Welcome to the first week of Kanata no Astra, aka Astra Lost in Space in English localization. The double-length premiere remains a flawed but decent introduction for me, and this sophomore further underlines the strengths, as well as the potential weaknesses of this show going forward. For instance, many of the anime’s changes baffled me. The ratio aspect makes little sense and visually it looks like it has been cropped out from the original frame, as a result we see lots of shots where part of characters’ head being cut off. It’s a good gimmick once we get into the space where the screen “opens up”, but consider how the majority of time we follow them exploring new planets, the feeling of inside-the-box defeats the purpose greatly. Second, in the premiere, in one dramatic event, the anime decided to alter the source and makes it even more dramatic (the human chain) that it sadly disregards the common sense (THE ROPE). I consider that a manipulating tactic where Kanata no Astra purposely creates unnecessary conflicts in order to make us FEEL rewarding once everyone joins hands to save Kanata and Aries. Well, it just didn’t work for me.

This second episode does excel on another strength, however, and that is the background art. As the group encounters the first planet of their journey, Vilavure, they find the planet full of natural resources. The art alone brings to life the richness of that place, and kudos to the animal/ plant designs that bring so much quirks into this planet: the trampoline trees, the parachute flowers and the turkey-dragons AKA tur-gons. I suspect that each planet they’d go will have some specific traits (like in ACCA’s 13 territories), and it’s understandable that the first planet they step in is more about the thrill of exploring a new place completely different than their own rather than any life-threatening events (although there is one).

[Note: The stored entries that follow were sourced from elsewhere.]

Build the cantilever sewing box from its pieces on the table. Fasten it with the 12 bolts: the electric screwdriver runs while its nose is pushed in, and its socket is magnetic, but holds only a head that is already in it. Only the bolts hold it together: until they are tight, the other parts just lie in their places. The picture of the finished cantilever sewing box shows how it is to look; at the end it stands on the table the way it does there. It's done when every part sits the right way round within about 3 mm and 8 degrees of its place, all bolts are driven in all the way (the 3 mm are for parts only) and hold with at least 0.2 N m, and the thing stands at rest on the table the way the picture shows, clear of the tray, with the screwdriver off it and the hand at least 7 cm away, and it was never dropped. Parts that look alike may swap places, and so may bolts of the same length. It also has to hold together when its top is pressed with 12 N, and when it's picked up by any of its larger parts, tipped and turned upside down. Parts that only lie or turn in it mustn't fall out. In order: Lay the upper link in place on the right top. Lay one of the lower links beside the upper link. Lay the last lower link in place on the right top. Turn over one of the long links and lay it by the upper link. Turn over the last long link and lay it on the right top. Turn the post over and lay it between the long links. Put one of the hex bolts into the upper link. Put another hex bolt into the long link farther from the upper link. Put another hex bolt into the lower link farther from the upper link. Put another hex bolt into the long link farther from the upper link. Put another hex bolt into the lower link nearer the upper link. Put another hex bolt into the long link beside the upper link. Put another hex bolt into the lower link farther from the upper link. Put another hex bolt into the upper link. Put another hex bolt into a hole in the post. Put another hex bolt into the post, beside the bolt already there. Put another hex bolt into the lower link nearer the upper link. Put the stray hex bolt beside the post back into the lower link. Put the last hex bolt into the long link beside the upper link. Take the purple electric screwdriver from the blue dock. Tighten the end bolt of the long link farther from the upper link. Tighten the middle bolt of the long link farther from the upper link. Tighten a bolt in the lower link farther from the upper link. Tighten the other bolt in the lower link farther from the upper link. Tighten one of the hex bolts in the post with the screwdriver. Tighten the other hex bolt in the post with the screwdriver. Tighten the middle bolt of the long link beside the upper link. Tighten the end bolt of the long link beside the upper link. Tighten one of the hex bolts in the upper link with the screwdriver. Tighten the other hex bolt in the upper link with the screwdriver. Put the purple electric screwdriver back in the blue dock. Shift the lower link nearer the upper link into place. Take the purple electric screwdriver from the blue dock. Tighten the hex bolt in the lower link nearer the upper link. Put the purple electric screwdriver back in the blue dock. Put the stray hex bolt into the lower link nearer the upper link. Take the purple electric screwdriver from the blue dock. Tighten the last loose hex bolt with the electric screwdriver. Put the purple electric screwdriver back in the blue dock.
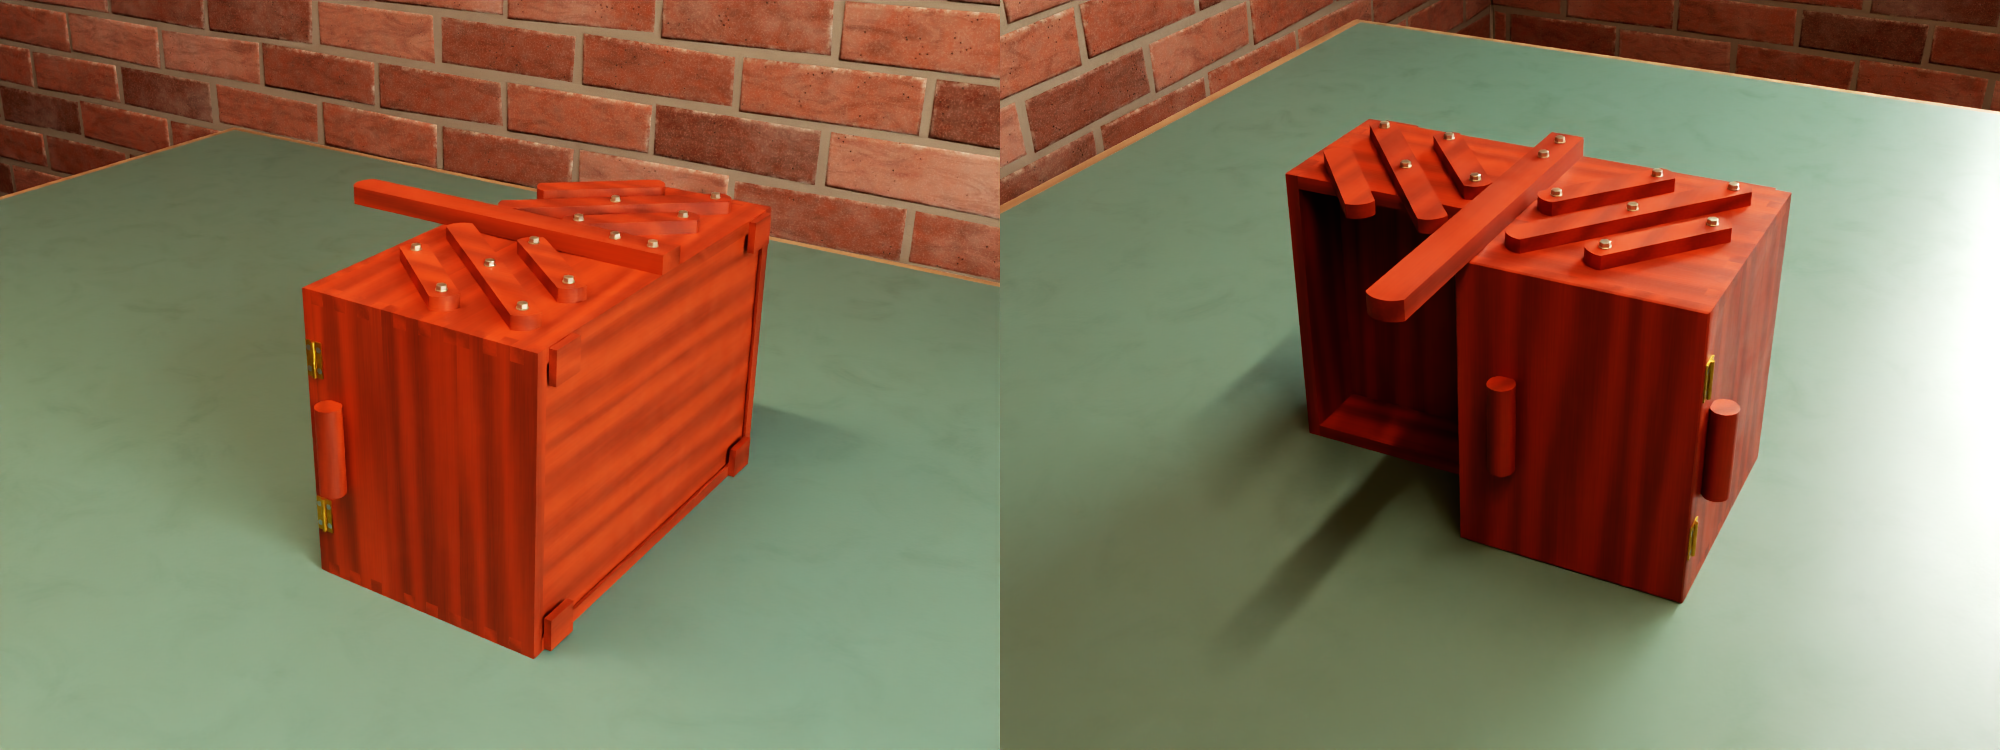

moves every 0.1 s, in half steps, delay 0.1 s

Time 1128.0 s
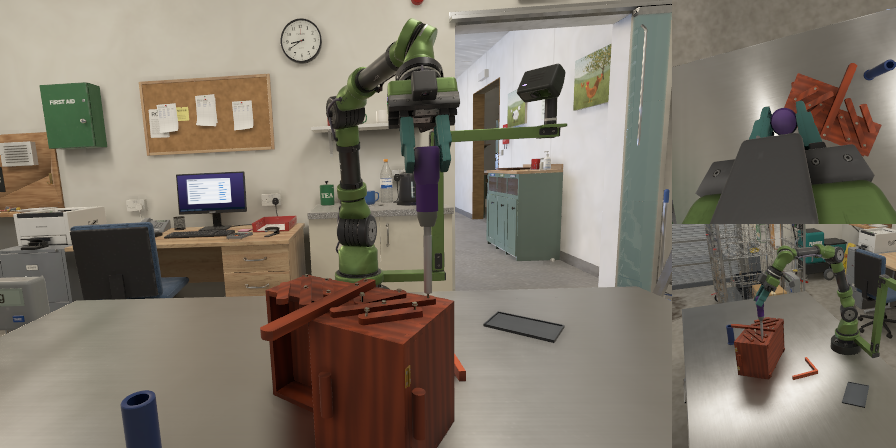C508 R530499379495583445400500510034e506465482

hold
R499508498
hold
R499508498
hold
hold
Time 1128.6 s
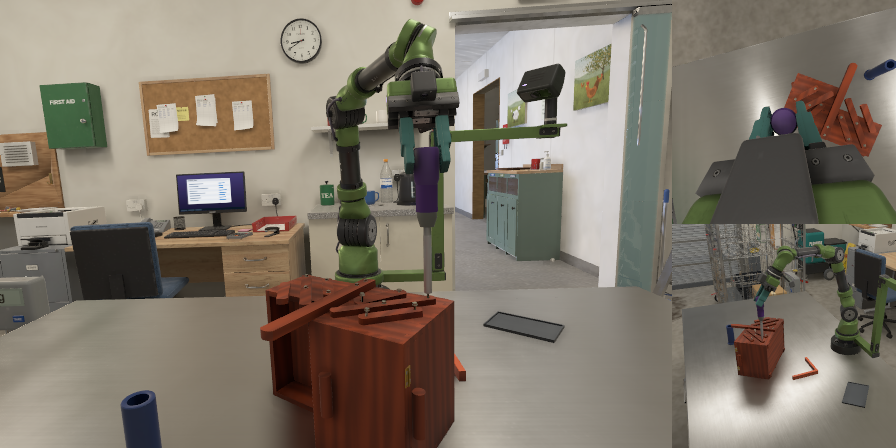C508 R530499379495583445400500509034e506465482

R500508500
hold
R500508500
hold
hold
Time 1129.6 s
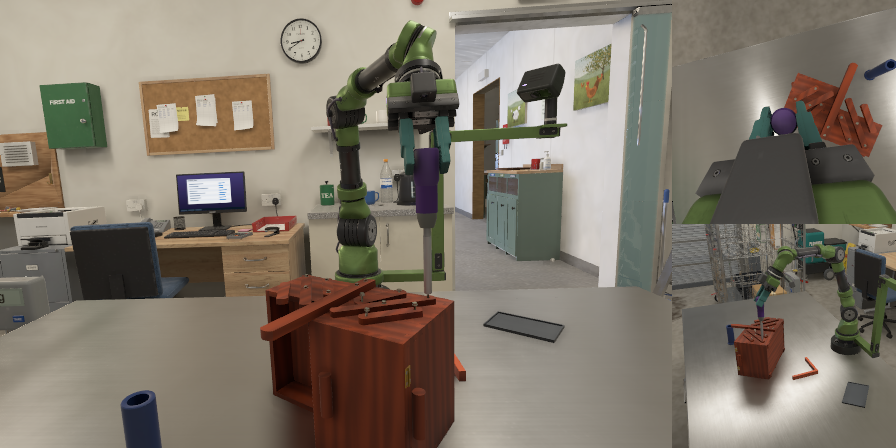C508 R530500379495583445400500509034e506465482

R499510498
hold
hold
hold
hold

This episode also establishes the cast whom is skillful in many areas beyond their age (if you can’t tell if I being sarcastic or not by that sentence, I am). Last week, we learn a kid who already experienced life/death situation and a bloke whose IQ is about 200, this week add to that mix is another boy who has a master-level knowledge of biology and a girl with a photographic memory. Shameless over-the-top-ness aside, it further proves the theory that this string of misfortune event is set-up by someone or some organisation. There’s also a reveal of someone in the cast intentionally sabotage the communication system. This is an interesting development for sure to figure out who the traitor is and what is their reason behind all this.

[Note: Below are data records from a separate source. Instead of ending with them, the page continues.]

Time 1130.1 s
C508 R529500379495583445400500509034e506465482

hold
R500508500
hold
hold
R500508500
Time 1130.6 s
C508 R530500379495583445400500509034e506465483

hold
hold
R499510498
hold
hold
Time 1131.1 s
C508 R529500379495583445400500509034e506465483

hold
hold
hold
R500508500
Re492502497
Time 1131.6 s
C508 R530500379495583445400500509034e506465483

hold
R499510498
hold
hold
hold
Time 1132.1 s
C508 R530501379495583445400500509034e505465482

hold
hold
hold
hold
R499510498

While I am excited for the upcoming plot of exploring new planets as an A plot and finding out the traitor as an overarching plot, I remain mixed on the characters chemistry and character development so far. The jokes, in particular, are pretty bad with typical anime-humor and exaggeration, which for me simply doesn’t belong to this series. By saying that I don’t expect the show to go full dark like Lord of the Fireflies and the likes, but take the sequence in this week, where Kanata and Quitterie bickering about “leader”, something that has already been sold last week, it’s just a total misfire for me. Yes, characters this age can act childish but why the need to amp it up to 11? For character development, this week we deal with Quitterie and her inability to communicate with other people. While I appreciate the amount of backstory Kanata no Astra focus on her character (and I’m sure the rest of the cast will have their shares), it’s a tad bit obvious that the show reminds us again and again about her issues, by her childhood friend Genius, by her bickering, by her backstory with her little sister, by Quiterrie herself when she admits it later on. Show don’t tell, Kanata no Astra, the less said the greater impact you eventually deliver.